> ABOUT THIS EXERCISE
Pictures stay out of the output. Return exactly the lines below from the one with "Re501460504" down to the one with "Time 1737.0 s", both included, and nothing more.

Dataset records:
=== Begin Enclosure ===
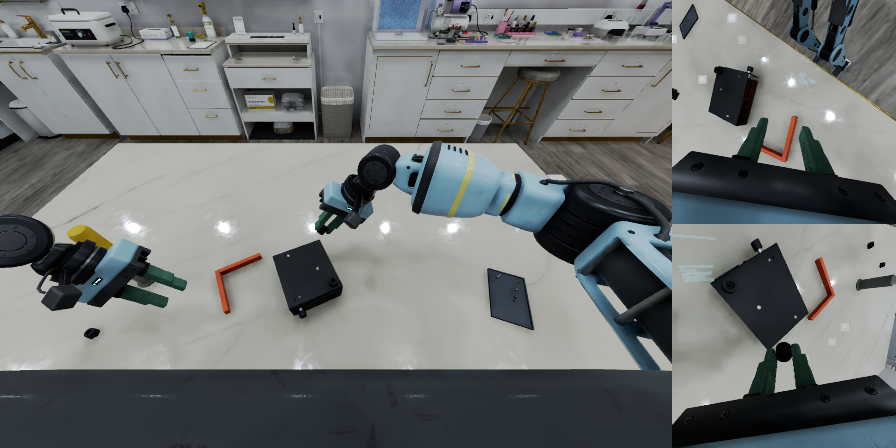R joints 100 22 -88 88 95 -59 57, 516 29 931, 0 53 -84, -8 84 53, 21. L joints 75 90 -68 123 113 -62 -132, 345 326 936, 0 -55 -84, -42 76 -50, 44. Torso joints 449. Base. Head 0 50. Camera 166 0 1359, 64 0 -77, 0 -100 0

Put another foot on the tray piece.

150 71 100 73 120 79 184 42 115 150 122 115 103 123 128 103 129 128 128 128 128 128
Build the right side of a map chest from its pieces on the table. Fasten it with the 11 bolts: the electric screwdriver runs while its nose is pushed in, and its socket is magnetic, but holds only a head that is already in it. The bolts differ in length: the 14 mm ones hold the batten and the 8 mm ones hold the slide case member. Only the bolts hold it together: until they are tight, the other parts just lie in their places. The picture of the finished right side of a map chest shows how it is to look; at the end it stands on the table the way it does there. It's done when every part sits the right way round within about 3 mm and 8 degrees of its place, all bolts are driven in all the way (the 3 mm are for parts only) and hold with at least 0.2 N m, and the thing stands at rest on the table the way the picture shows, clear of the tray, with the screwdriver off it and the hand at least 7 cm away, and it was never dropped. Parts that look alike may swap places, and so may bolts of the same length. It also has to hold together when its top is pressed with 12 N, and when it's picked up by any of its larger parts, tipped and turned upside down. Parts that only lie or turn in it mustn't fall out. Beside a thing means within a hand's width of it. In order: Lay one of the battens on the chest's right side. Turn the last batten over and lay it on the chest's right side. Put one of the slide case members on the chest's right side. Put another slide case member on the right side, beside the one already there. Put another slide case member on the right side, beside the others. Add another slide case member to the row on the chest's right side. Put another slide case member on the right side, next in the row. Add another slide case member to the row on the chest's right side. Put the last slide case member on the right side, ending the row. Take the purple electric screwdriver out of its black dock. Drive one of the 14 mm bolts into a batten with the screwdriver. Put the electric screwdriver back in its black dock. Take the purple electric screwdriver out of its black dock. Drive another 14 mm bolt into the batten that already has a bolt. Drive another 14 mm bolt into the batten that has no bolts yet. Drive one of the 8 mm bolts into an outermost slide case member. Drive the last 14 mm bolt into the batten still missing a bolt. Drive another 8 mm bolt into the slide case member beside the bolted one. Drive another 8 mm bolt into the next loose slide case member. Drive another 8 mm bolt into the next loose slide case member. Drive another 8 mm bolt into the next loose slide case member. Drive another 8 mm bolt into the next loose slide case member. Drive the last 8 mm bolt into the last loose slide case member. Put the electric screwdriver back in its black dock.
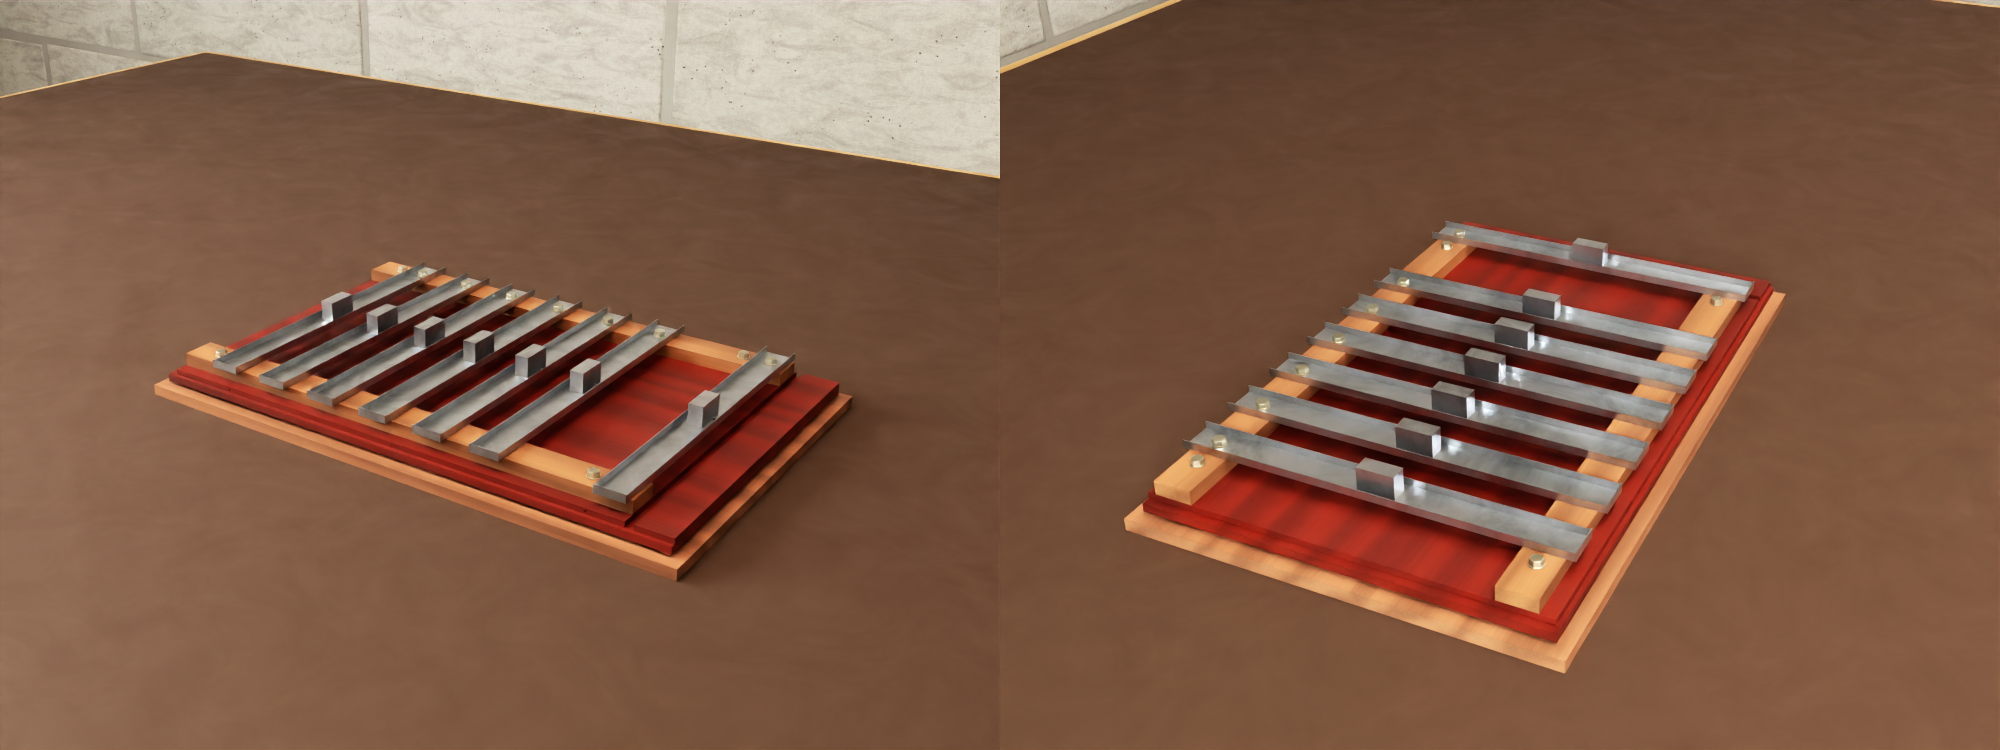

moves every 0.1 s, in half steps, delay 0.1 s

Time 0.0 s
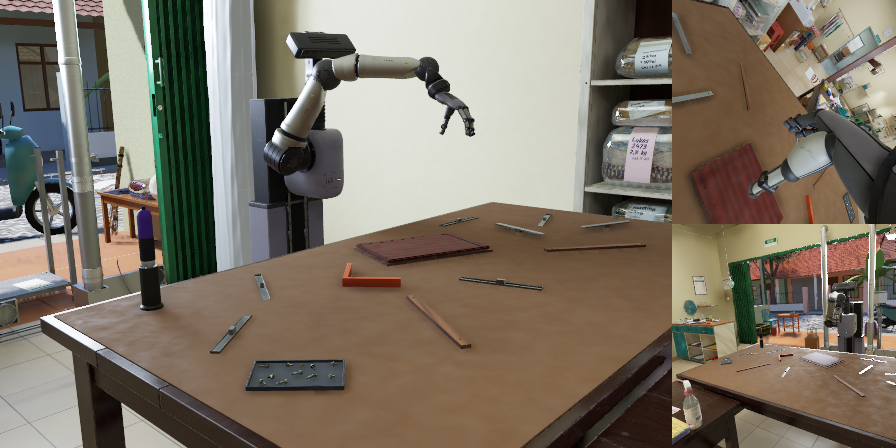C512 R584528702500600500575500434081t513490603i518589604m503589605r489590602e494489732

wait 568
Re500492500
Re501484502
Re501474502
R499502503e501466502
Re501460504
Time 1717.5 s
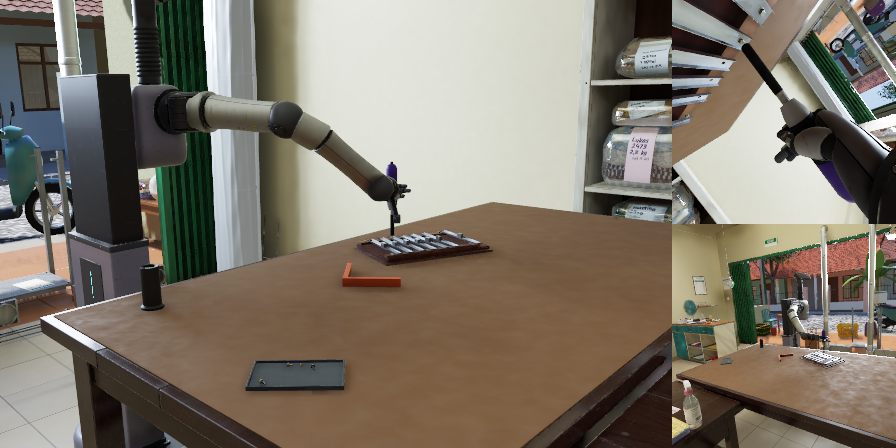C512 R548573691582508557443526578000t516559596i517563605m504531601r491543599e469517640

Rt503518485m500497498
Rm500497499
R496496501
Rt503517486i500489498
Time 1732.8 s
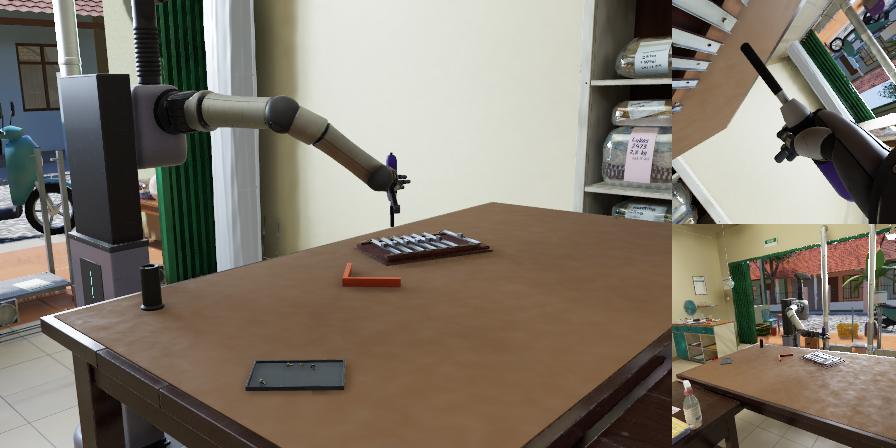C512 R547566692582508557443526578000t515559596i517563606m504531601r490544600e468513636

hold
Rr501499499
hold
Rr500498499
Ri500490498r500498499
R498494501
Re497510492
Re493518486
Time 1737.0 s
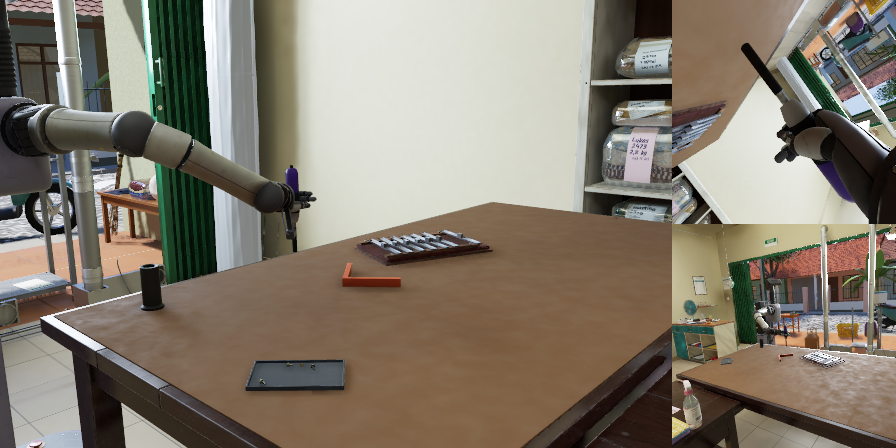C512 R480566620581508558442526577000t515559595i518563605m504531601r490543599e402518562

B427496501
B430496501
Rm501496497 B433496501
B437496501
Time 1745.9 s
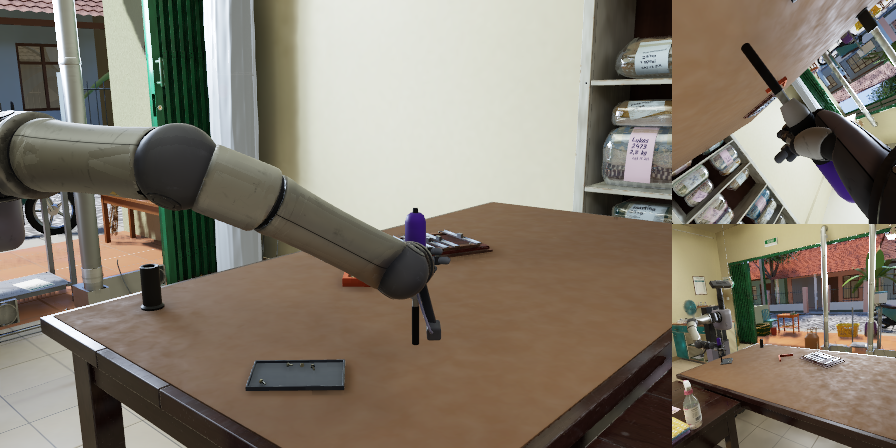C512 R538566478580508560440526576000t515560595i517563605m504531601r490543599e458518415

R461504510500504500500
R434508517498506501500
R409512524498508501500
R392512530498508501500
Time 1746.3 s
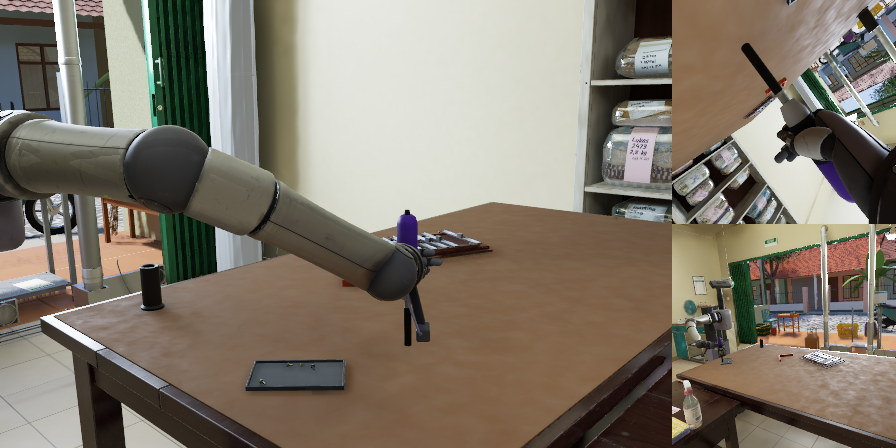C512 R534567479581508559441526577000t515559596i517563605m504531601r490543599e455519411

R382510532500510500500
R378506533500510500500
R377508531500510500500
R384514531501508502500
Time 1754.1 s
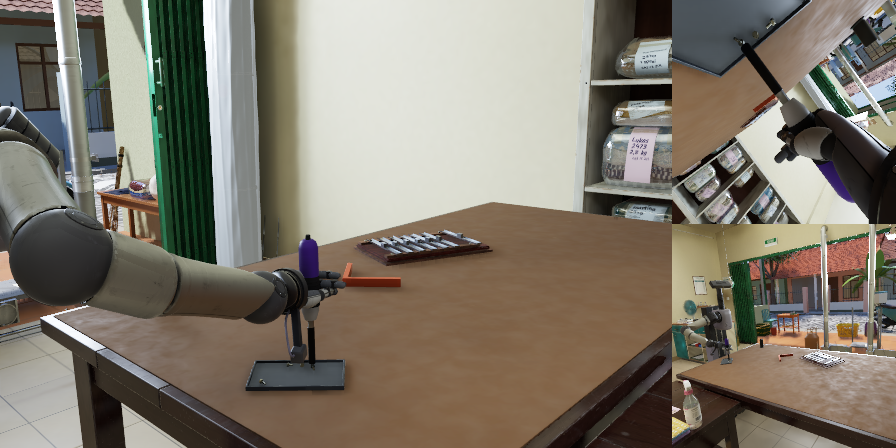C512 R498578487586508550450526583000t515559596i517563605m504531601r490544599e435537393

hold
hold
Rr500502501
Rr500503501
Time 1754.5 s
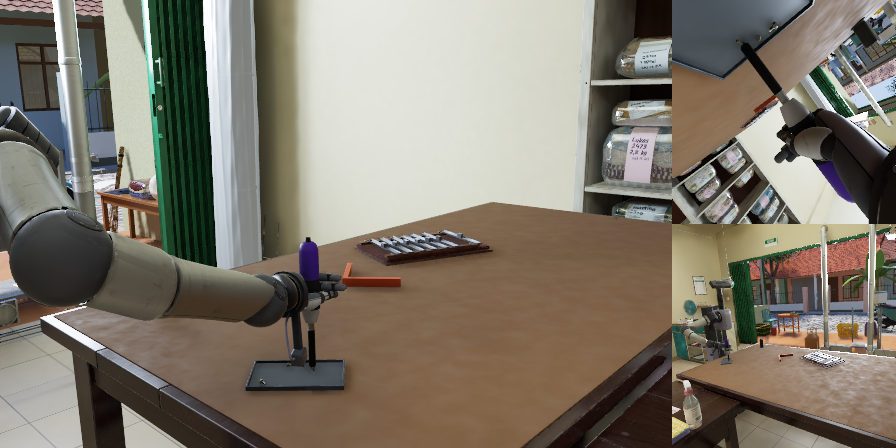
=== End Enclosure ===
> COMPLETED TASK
Re501460504
Time 1717.5 s
C512 R548573691582508557443526578000t516559596i517563605m504531601r491543599e469517640

Rt503518485m500497498
Rm500497499
R496496501
Rt503517486i500489498
Time 1732.8 s
C512 R547566692582508557443526578000t515559596i517563606m504531601r490544600e468513636

hold
Rr501499499
hold
Rr500498499
Ri500490498r500498499
R498494501
Re497510492
Re493518486
Time 1737.0 s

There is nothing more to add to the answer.